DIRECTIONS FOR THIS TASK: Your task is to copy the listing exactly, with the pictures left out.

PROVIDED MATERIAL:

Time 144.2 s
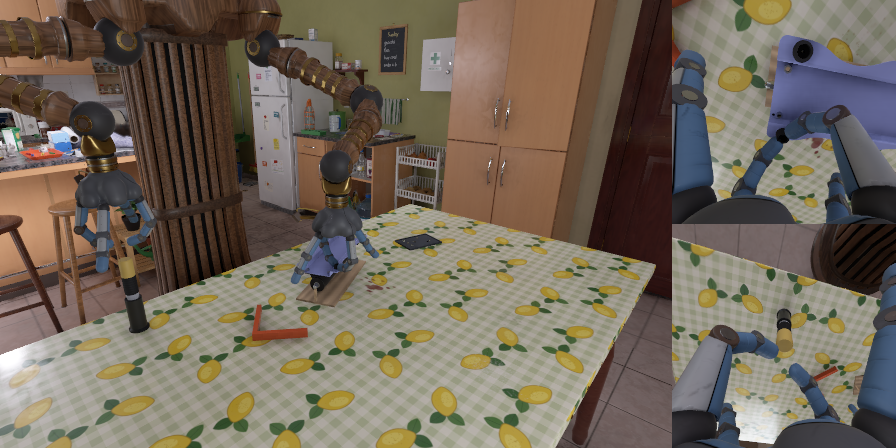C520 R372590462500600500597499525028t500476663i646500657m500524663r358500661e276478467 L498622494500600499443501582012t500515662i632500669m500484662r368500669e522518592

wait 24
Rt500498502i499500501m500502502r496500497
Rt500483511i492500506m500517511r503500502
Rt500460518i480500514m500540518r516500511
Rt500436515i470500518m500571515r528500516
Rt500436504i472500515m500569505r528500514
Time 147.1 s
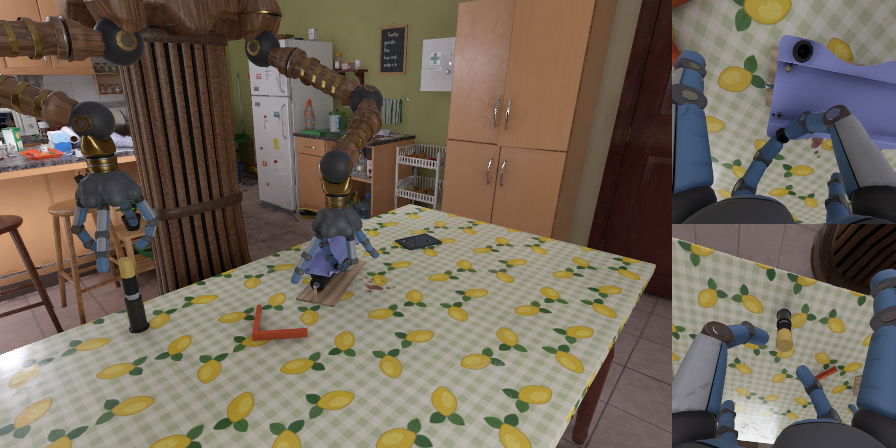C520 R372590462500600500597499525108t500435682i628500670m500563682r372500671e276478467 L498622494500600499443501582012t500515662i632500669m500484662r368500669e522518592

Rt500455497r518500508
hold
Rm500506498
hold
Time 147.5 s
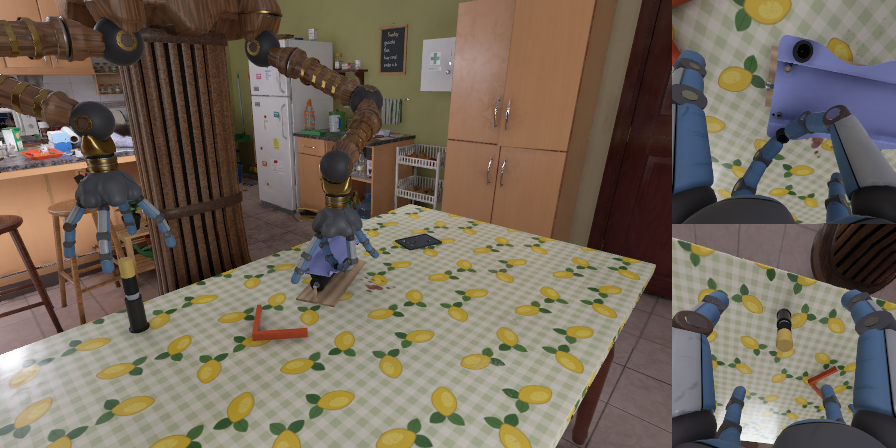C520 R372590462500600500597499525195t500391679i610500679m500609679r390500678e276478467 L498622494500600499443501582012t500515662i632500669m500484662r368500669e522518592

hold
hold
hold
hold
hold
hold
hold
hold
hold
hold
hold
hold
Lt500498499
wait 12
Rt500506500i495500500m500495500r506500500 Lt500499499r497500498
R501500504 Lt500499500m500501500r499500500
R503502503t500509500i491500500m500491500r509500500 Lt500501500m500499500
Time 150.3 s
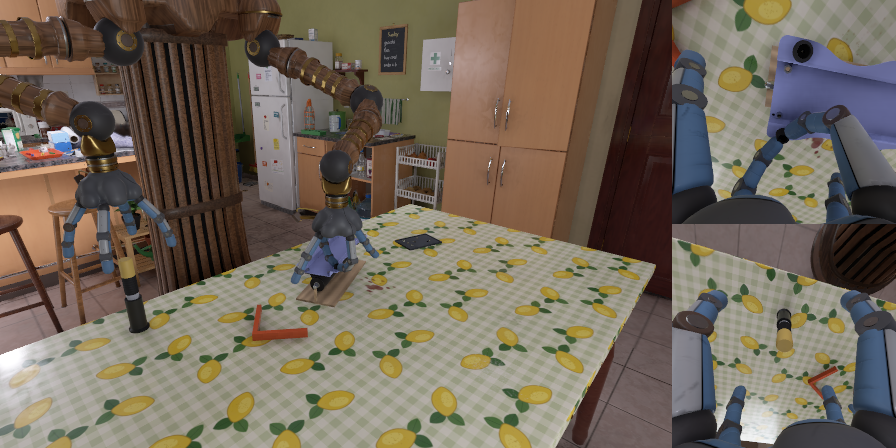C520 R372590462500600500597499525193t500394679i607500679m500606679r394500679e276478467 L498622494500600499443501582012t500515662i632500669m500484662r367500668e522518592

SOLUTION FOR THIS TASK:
Time 144.2 s
C520 R372590462500600500597499525028t500476663i646500657m500524663r358500661e276478467 L498622494500600499443501582012t500515662i632500669m500484662r368500669e522518592

wait 24
Rt500498502i499500501m500502502r496500497
Rt500483511i492500506m500517511r503500502
Rt500460518i480500514m500540518r516500511
Rt500436515i470500518m500571515r528500516
Rt500436504i472500515m500569505r528500514
Time 147.1 s
C520 R372590462500600500597499525108t500435682i628500670m500563682r372500671e276478467 L498622494500600499443501582012t500515662i632500669m500484662r368500669e522518592

Rt500455497r518500508
hold
Rm500506498
hold
Time 147.5 s
C520 R372590462500600500597499525195t500391679i610500679m500609679r390500678e276478467 L498622494500600499443501582012t500515662i632500669m500484662r368500669e522518592

hold
hold
hold
hold
hold
hold
hold
hold
hold
hold
hold
hold
Lt500498499
wait 12
Rt500506500i495500500m500495500r506500500 Lt500499499r497500498
R501500504 Lt500499500m500501500r499500500
R503502503t500509500i491500500m500491500r509500500 Lt500501500m500499500
Time 150.3 s
C520 R372590462500600500597499525193t500394679i607500679m500606679r394500679e276478467 L498622494500600499443501582012t500515662i632500669m500484662r367500668e522518592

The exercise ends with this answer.